However, Jawbone's software currently requires that the user truthfully (or not) and consistently (or not) enters the meal and snack information manually. What if, instead, object recognition algorithms were used to automatically identify items on the user's plate and, after also assessing their portion sizes, calorie counts? And what if, instead of running on a separate mobile device as is currently the case, they were to leverage a camera built directly into the activity tracker?

Function Implementations

The previously mentioned case studies implement various vision-processing functions. Let's look first at the ability to detect and recognize objects in the field of view of the wearable device. In addition to the already mentioned applications of the technology, this function may also be used, for example, to automatically tag images in real time while doing video recording in a POV or life camera. Such a feature can be quite useful in generating metadata associated with detected and recognized objects, to make the resulting video much more search-friendly. Object recognition can also be combined with gaze tracking in a smart glasses implementation so that only those objects specifically being looked at are detected and classified.

Object detection and recognition will also be a key component of augmented reality (AR) across a number of applications for wearables, ranging from gaming to social media, advertising and navigation. Natural feature recognition for AR applications uses a feature matching approach, recognizing objects by matching features in a query image to a source image. The result is a flexible ability to train applications on images and use natural feature recognition for AR, employing wirelessly delivered augmented information coming from social media, encyclopedia or other online sources, and displayed using graphic overlays.

Natural feature detection and tracking avoids the need to use more restrictive marker-based approaches, wherein pre-defined fiducial markers are required to trigger the AR experience, although it's is more challenging than marker-based AR from a processing standpoint. Trendsetting feature tracking applications can be built today using toolsets such as Catchoom's CraftAR, and as the approach becomes more pervasive, it will allow for real-time recognition of objects in users' surroundings, with an associated AR experience.

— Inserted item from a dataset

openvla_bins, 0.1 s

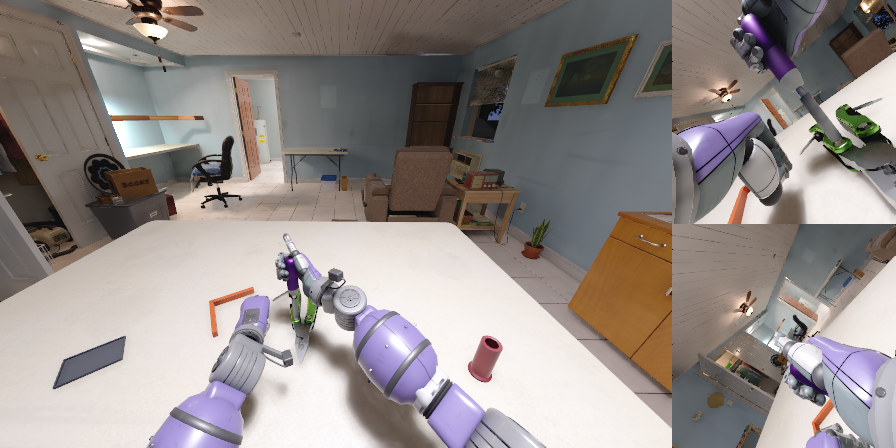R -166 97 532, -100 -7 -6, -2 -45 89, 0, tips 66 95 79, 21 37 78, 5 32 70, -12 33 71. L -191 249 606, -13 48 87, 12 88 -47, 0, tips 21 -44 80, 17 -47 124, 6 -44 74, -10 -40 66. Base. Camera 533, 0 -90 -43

Adding depth sensing to the AR experience brings surfaces and rooms to life in retail and other markets. The IKEA Catalog AR application, for example, gives you the ability to place virtual furniture in your own home using a mobile electronics device containing a conventional camera. You start by scanning a piece of furniture in an IKEA catalog page, and then “use the catalog itself to judge the approximate scale of the furnishings – measuring the size of the catalog itself (laid on the floor) in the camera and creating an augmented reality image of the furnishings so it appears correctly in the room.” With the addition of a depth sensor in a tablet or cellphone, such as one of Google's prototype Project Tango devices, the need for the physical catalog as a measuring device is eliminated as the physical dimensions of the room are measured directly, and the furnishings in the catalog can be accurately placed to scale in the scene.

Not Just Hand Waving

Wearable devices can include various types of human machine interfaces (HMIs). These interfaces can be classified into two main categories – behavior analysis and intention analysis. Behavior analysis uses the vision-enabled wearable device for functions such as sign language translation and lip reading, along with behavior interpretation for various security and surveillance applications. Intention analysis for device control includes such vision-based functions as gesture recognition, gaze tracking, and emotion detection, along with voice commands. By means of intention analysis, a user can control the wearable device and transfer relevant information to it for various activities, such as games and AR applications.

Intention analysis use cases can also involve wake-up mechanisms for the wearable. For example, as briefly mentioned previously, a smart watch with a camera that is otherwise in sleep mode may keep a small amount of power allocated to the image sensor and a vision-processing core to enable a vision-based wake up system. The implementation might involve a simple gesture (like a hand wave) in combination with face detection (to confirm that the discerned object motion was human-sourced) to activate the device. Such vision processing needs to occur at ~1mA current draw levels in order to not adversely impact battery life.

Photographic Intelligence

Wearable devices will drive computational photography forward by enabling more advanced camera subsystems and in general presenting new opportunities for image capture and vision processing. As previously mentioned, for example, smart glasses' deeper form factor compared to smartphones allows for a thicker camera module, which enables the use of a higher quality optical zoom function along with (or instead of) pixel-interpolating digital zoom capabilities. The ~6" "baseline" distance between glasses' temples also inherently enables wider stereoscopic camera-to-camera spacing than is possible in a smartphone or tablet form factor, thereby allowing for accurate use over a wider depth range.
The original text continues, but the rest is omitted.